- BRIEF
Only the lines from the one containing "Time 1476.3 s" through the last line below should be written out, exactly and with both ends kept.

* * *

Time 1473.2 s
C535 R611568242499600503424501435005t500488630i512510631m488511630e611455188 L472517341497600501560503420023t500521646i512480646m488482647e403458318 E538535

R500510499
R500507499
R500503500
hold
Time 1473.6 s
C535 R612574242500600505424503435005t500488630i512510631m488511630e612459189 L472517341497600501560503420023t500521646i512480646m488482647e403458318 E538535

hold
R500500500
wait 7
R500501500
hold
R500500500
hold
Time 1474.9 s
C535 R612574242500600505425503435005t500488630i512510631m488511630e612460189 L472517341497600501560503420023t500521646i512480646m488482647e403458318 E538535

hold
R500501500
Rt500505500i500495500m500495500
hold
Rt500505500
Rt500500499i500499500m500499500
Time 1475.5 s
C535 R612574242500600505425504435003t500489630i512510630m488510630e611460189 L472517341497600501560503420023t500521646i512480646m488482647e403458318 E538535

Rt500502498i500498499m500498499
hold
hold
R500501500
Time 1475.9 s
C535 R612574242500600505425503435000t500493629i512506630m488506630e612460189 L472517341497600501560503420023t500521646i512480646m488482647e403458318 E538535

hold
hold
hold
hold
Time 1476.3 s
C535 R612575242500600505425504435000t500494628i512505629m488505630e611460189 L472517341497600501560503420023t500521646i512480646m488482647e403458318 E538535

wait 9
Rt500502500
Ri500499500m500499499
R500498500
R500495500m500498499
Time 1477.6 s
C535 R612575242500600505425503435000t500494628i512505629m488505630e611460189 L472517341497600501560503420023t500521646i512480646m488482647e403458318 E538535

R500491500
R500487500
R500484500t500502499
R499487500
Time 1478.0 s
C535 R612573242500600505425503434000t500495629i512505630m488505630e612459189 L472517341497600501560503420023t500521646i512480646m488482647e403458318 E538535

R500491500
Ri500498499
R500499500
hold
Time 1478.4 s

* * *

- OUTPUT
Time 1476.3 s
C535 R612575242500600505425504435000t500494628i512505629m488505630e611460189 L472517341497600501560503420023t500521646i512480646m488482647e403458318 E538535

wait 9
Rt500502500
Ri500499500m500499499
R500498500
R500495500m500498499
Time 1477.6 s
C535 R612575242500600505425503435000t500494628i512505629m488505630e611460189 L472517341497600501560503420023t500521646i512480646m488482647e403458318 E538535

R500491500
R500487500
R500484500t500502499
R499487500
Time 1478.0 s
C535 R612573242500600505425503434000t500495629i512505630m488505630e612459189 L472517341497600501560503420023t500521646i512480646m488482647e403458318 E538535

R500491500
Ri500498499
R500499500
hold
Time 1478.4 s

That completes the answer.